Your Secret Sales Weapon
I'm working on an ebook about two of the biggest blind spots that prevent companies from achieving sustainable growth that outpaces their market.
The more I dig into them with clients, the clearer the pattern becomes: most companies just aren't specific enough about what makes them different when they talk about their value proposition.
They struggle to articulate esoteric concepts like relationships, expertise, support, industry knowledge, and market knowledge in ways that don't sound like every other sales pitch in their space.
"We provide white-glove service."
"We're relationship-focused."
"We bring deep industry expertise."
You too, huh?
The problem isn't that these things aren't true. The problem is that when your competitors can make the same claims, and they do, you haven't actually said anything at all.
Being hyper-specific about who you are and what you bring to the table isn't just helpful, it's essential.
The Hidden Feedback Loop
That specificity becomes infinitely clearer when you also understand your best customers.
There's a feedback loop between knowing yourself and knowing them. You can't get one right without the other.
Your best customers reveal what you're actually good at (not what you think you're good at). They show you which problems you solve better than anyone else. They illuminate the patterns in why people choose to work with you.
Most companies skip this step. They craft value propositions in conference rooms based on what they want to be known for, not what they're actually known for.
Then they wonder why their messaging doesn't resonate.
The Cheat Code You're Ignoring
What I've learned while writing this ebook, in a very meta way, is that writing is the cheat code for getting specific.
Not thinking. Not talking it through in meetings. Not workshopping ideas with your team. Writing.
When you see words in black and white in front of you, they resonate differently than when you just hear them.

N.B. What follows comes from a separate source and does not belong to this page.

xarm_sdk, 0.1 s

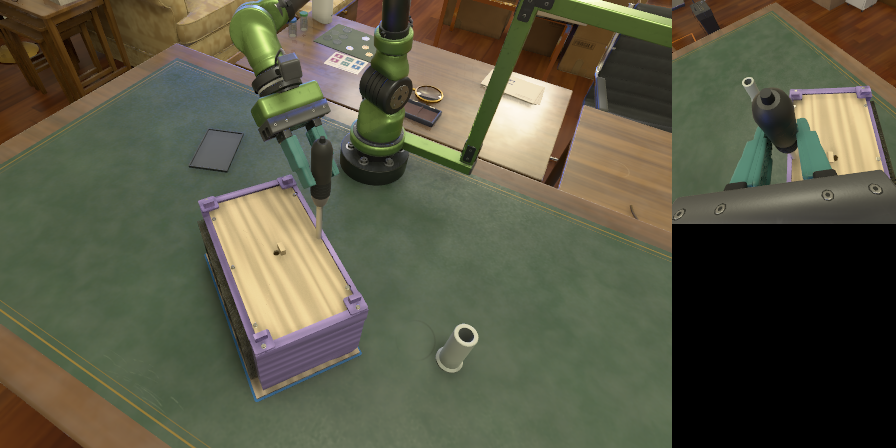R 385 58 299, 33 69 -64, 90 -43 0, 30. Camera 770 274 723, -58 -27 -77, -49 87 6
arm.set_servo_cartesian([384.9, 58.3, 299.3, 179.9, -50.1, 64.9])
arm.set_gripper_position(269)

When you hear something, especially in conversation, you can interpret it. Your brain moves faster than you can write, so you fill in the gaps. You know what you mean, so you assume everyone else does too.
But when you have to put things down in black and white? You're forced to think a little bit further. You have no choice but to be precise. You can't hide behind inflection or hand gestures or the nod of understanding from someone across the table.
That's where the magic happens. That's where you dig deeper and get specific.
You Know What You Mean
The real test isn't whether you understand what you're saying. It's whether a stranger would.
When you're writing for an audience outside of yourself, someone who doesn't know your business, your industry, or your solutions, the bar is much higher. You can't rely on shared context. You can't assume they'll connect the dots. You'll never be more specific than when you're writing for someone who has no reason to give you the benefit of the doubt.
That's uncomfortable. That's why most people avoid it. But that discomfort is the entire point. It forces you to clarify what you actually do, who you actually serve, and why anyone should actually care.
Try This
Write out your value proposition. Not the one on your website. The one you actually use when someone asks what you do.
Now read it as if a total stranger just said it to you.
Better yet, tell someone who knows you well enough to listen, but isn't quite sure what you do.
Does it make sense? Is it specific? Could ten of your competitors say the exact same thing? If the answer to that last question is yes, you're not done.
Keep writing. Keep refining. Keep asking yourself: "What am I really saying here?"
The companies that outpace their markets don't just understand their customers better. They understand themselves better.
Writing is the best way I know to get there.
I've long called it my secret sales weapon, and as an unintended side effect of writing that ebook, now I can be a little more specific as to why I feel that way.